Wednesday, 23 December 2020

Purposes of different drones for different applications

 The students created the videos themselves, with Chiu using her phone, a GoPro, and screen recordings from her iPad, as well as later using iMovie to do the final edits. Rong also used iMovie to edit his video, but shot the whole thing on his Samsung phone.

The resulting videos are short and simple. Chiu's touched a little on the chemistry involved in her research, but mostly focused on the process of designing experiments. Rong opted to focus his video on an interest outside of his actual research.

"I actually have not conducted research into drones, but they have been a hobby project for me, as well as an extracurricular activity as part of a team, so I had practical experience designing and building them," computer science engineering said. "Mostly I just wanted something that was appealing, relevant to engineering, and something that wouldn't be so hard to understand that it would be discouraging. I covered the purposes of different drones for different applications—such as a hobby, search and rescue, or proof of concept and related those to the problems that engineers work on in their day to day lives."

Tuesday, 22 December 2020

The installation of this malware created an opportunity for the attackers

 The installation of this malware created an opportunity for the attackers to follow up and pick and choose from among these customers the organizations they wanted to further attack, which it appears they did in a narrower and more focused fashion. While investigations (and the attacks themselves) continue, Microsoft has identified and has been working this week to notify more than 40 customers that the attackers targeted more precisely and compromised through additional and sophisticated measures.

While roughly 80% of these customers are located in the United States, this work so far has also identified victims in seven additional countries. This includes Canada and Mexico in North America; Belgium, Spain and the United Kingdom in Europe; and Israel and the how much does a computer engineer make in the Middle East. It’s certain that the number and location of victims will keep growing.

Additional analysis sheds added light on the breadth of these attacks. The initial list of victims includes not only government agencies, but security and other technology firms as well as non-governmental organizations, as shown in the chart below.

Monday, 21 December 2020

Network device is safe while on premises

 Network teams are forced to trust that actual branch locations, wherever they may be, are secure and that their network device is safe while on premises. Branches can be a busy retail store, a government embassy, or a pharmacy lab testing new vaccines. The network device will see any and all data as the primary routing, switching, and security center. While it is critical to secure endpoints such as workstations, mobile, and IoT devices; the network platform itself must be considered vulnerable to attack as a data aggregation point.

Network segmentation helps to protect critical traffic from prying eyes, but it remains a single-layer approach.
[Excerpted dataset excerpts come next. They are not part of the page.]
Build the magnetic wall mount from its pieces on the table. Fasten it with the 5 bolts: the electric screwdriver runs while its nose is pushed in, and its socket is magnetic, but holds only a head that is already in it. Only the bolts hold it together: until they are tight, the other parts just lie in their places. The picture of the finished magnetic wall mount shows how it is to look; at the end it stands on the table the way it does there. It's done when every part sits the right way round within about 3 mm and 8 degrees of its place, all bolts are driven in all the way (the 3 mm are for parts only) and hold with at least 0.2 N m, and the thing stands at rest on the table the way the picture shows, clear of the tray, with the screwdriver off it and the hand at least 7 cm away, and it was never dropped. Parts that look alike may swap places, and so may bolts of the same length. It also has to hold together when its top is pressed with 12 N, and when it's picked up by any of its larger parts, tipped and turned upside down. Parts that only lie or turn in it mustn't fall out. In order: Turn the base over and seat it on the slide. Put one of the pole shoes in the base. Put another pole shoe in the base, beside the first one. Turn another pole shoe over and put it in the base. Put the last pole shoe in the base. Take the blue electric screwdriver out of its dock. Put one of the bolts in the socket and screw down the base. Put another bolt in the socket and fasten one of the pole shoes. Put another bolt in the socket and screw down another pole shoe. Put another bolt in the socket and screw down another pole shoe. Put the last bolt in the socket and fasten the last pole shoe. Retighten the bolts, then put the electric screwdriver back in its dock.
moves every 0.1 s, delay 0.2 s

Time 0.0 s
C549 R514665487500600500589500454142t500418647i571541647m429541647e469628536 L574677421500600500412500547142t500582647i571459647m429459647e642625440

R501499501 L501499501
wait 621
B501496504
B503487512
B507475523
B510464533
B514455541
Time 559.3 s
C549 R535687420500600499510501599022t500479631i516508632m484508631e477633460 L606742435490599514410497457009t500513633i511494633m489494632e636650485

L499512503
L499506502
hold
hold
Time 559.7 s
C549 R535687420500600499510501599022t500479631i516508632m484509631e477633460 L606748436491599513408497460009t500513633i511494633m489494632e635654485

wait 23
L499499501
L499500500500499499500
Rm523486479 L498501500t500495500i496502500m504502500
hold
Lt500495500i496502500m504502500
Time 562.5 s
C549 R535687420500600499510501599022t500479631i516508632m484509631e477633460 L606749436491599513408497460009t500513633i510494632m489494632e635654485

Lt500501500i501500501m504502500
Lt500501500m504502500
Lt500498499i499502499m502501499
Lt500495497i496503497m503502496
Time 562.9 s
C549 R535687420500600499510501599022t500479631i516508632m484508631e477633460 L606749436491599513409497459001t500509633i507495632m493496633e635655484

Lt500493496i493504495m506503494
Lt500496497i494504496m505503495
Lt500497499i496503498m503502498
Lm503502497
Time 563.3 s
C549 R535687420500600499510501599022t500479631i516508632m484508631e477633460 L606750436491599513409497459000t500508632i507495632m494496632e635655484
Cloud-managed, on-prem security deployments such as IPS and NGAV help layer network device security against rogue devices beyond traffic segmentation and make a zero-trust approach more thorough. And while some vendors offer network security as a cloud service, once the location gets above a few dozen endpoints, the traffic generated through security inspection outweighs the cost-benefit of using the cloud. is computer science engineering security simply offers the highest performance levels with the most control.

Furthermore, the remote activation process mentioned in this article involves taking the network device control plane (a function once tied to the device itself, thus requiring an on-site certified specialist) and moving it to a cloud-hosted architecture. Assuming the bare-metal cloud infrastructure hosting the SD-WAN or SASE console is itself secure (many IaaS providers should have documentation on their efforts here), the data transactions that verify and use the device must traverse the internet to operate and should be encrypted in a secure manner.